When it comes to home insurance, HUB International’s Insurance Advisor, Trish Bank, explains that insurers use past claims as a key factor in determining the risk of insuring a property. Not only will claims made by the homeowner be taken into consideration, but claims related to the property and even the homeowner’s credit rating can play a role in how much you pay for your policy. Frequent and severe claims can cause your premiums to be bumped up into a higher pricing tier while too many recent claims may mean you’re not eligible for home insurance at all. Other factors such as neighborhood crime rate and building material availability will also affect rates. Finally, coverage options such as deductibles or added riders like those for art and jewelry also come into play when deciding what you’ll pay annually for your policy.
Home insurance rates can vary greatly depending on a variety of factors. Insurers often consider the type of building construction, roof type, home age, heating system (if an oil tank is on premise or underground), proximity to the coast, presence of a swimming pool and trampoline, security systems and more.

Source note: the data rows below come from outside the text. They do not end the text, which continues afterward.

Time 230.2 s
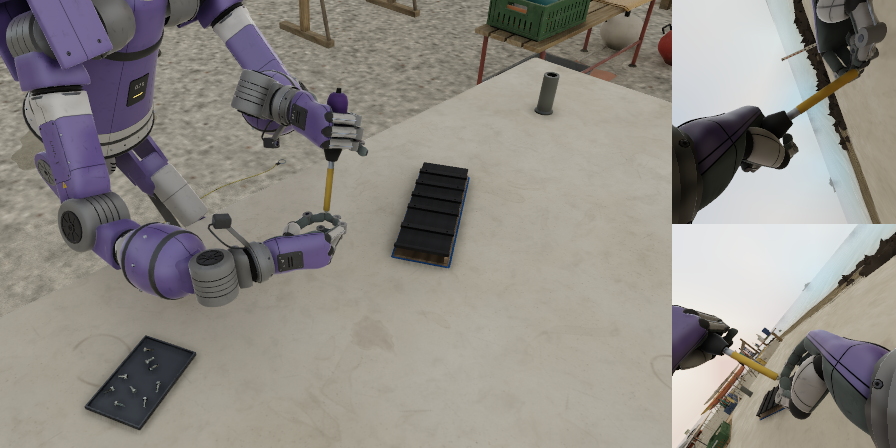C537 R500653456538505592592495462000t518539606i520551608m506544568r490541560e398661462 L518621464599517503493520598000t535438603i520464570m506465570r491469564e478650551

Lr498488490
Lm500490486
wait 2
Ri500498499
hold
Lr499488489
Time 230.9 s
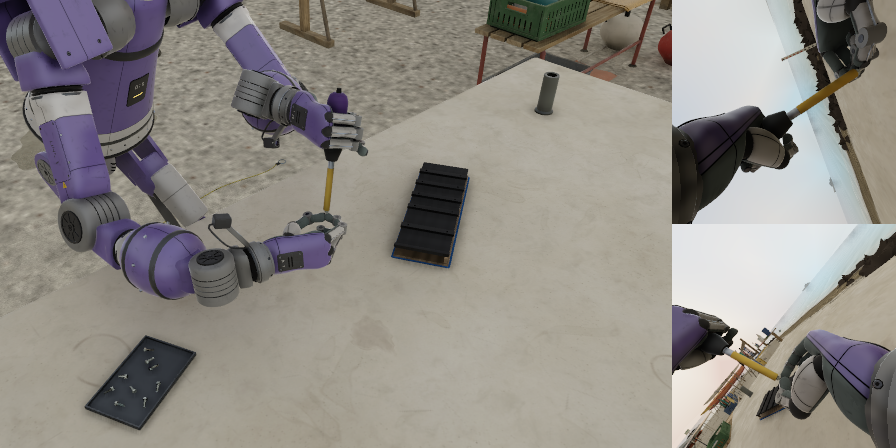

Additionally, if a home is not well-maintained it could reduce an insurer’s interest in providing coverage due to the increased odds that they would have to pay out for damage. Even having certain breeds of dog in the home can raise your rates as some pets can cause a great deal of damage.It may not be wise to skimp on insurance, but there are ways to reduce your premiums. Here are some tips for cost-cutting on your coverage:
1. Shop around for the best rates and compare different policies.
2. Increase your deductible, as this will usually lower your premium payments.
3. Ask about discounts such as a multi-policy discount if you bundle other types of insurance with the same provider or a loyalty discount if you’ve been with the same company for several years.
4. Consider dropping optional coverage such as collision or comprehensive coverage on older vehicles that don’t have much value anymore and may not be worth repairing in an accident anyway.
5. Pay annually instead of monthly, since insurers usually charge extra fees when bills are paid in installments over time rather than one lump sum payment up front each year.